Alan R. Teo, Sarah R. Holley, Mark Leary, Dale E. McNiel

Research output: Contribution to journalArticlepeer-review

20 Scopus citations

Abstract

Objective: Although clinical training programs aspire to develop competency in violence risk assessment, little research has examined whether level of training is associated with the accuracy of clinicians' evaluations of violence potential. This is the first study to compare the accuracy of risk assessments by experienced psychiatrists with those performed by psychiatric residents. It also examined the potential of a structured decision support tool to improve residents' risk assessments. Methods: The study used a retrospective case-control design. Medical records were reviewed for 151 patients who assaulted staff at a county hospital and 150 comparison patients.
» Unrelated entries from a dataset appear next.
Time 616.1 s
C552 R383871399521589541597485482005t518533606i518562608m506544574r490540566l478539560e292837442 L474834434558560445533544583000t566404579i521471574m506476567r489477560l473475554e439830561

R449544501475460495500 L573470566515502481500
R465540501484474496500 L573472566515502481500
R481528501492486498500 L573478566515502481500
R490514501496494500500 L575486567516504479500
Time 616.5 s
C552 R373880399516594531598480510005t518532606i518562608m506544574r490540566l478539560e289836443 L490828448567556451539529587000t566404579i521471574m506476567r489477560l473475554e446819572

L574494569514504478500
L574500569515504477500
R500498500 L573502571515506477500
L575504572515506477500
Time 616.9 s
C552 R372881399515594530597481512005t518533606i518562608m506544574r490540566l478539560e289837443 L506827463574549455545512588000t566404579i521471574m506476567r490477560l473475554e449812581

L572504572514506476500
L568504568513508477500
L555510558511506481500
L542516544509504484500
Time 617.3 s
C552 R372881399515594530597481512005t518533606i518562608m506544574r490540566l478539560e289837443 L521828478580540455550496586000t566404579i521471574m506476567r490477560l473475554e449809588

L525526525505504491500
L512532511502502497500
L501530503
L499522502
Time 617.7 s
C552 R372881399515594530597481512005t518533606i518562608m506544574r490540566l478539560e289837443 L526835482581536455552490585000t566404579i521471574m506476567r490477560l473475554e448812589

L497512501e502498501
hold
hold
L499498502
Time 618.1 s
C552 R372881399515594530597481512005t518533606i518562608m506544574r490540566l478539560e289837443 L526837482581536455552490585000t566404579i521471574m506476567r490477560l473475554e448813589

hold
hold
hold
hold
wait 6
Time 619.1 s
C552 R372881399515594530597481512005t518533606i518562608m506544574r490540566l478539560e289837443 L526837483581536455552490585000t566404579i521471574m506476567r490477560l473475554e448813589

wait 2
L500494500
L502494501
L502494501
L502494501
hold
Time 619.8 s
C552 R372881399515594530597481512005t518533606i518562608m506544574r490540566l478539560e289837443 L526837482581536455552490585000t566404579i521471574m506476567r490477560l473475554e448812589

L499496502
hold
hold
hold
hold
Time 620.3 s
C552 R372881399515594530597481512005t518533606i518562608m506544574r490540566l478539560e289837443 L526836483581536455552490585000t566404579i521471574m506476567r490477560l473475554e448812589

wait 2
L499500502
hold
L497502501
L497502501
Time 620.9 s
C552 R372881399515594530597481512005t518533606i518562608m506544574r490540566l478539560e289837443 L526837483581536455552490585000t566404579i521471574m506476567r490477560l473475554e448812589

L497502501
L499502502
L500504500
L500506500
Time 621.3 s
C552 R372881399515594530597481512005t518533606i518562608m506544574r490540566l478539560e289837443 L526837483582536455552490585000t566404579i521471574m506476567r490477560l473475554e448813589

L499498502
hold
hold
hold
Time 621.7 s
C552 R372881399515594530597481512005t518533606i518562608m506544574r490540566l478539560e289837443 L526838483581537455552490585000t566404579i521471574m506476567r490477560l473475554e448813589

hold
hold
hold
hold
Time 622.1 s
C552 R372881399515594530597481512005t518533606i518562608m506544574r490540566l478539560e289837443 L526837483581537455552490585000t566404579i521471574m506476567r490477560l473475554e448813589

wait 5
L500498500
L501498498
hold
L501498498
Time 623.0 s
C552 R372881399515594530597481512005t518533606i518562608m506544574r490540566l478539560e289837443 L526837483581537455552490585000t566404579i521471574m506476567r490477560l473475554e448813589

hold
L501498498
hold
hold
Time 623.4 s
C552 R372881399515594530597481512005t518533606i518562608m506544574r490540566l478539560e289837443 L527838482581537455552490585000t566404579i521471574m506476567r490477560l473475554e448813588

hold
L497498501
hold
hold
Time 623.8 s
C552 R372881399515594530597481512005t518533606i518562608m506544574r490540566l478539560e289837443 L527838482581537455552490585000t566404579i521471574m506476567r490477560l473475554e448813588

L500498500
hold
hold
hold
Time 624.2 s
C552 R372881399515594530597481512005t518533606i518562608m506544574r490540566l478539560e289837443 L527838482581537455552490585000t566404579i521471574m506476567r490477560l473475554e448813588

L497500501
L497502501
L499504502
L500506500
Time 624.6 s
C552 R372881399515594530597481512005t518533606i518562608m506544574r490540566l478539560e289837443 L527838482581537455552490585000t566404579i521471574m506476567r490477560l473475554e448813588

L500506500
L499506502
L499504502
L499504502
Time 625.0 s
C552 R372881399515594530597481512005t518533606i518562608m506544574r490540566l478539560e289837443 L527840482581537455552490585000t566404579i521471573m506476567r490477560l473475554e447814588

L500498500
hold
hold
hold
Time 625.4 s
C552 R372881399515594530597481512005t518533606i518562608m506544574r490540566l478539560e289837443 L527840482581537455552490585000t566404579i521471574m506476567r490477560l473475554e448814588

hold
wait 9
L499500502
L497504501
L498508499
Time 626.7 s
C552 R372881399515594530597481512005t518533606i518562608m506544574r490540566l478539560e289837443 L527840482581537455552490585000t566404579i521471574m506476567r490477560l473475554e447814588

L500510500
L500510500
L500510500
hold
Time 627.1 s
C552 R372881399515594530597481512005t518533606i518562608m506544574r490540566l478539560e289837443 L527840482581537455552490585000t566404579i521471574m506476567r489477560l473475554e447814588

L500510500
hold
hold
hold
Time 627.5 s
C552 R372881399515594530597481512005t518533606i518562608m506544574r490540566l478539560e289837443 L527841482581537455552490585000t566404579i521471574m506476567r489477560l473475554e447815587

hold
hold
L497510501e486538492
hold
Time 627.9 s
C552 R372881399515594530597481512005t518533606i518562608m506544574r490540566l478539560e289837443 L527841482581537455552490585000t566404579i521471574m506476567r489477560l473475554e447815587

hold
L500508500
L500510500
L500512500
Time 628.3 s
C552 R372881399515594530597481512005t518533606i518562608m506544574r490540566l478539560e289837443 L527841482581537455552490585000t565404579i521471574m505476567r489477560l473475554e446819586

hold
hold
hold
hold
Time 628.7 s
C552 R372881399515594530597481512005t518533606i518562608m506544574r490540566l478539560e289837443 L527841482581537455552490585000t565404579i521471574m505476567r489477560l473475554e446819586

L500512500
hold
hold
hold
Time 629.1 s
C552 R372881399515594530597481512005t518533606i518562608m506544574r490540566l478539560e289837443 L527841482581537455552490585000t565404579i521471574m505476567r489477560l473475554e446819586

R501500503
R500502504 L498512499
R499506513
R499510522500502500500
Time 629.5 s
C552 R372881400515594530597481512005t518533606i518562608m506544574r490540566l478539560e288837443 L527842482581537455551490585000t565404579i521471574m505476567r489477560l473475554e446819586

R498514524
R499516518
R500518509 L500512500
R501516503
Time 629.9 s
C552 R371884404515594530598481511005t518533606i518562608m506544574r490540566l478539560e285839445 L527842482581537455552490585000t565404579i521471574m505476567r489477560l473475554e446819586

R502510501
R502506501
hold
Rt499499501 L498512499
At admission, violence risk assessments had been completed by psychiatric residents (N=38) for 52 patients and by attending psychiatrists (N=41) for 249 patients. Trained research clinicians, who were blind to whether patients later became violent, coded information available at hospital admission by using a structured risk assessment tool - the Historical, Clinical, Risk Management-20 clinical subscale (HCR-20-C). Results: Receiver operating characteristic analyses showed that clinical estimates of violence risk by attending psychiatrists had significantly higher predictive validity than those of psychiatric residents. Risk assessments by attending psychiatrists were moderately accurate (area under the curve [AUC]=.70), whereas assessments by residents were no better than chance (AUC=.52). Incremental validity analyses showed that addition of information from the HCR-20-C had the potential to improve the accuracy of risk assessments by residents to a level (AUC=.67) close to that of attending psychiatrists. Conclusions: Having less training and experience was associated with inaccurate violence risk assessment. Structured methods hold promise for improving training in risk assessment for violence.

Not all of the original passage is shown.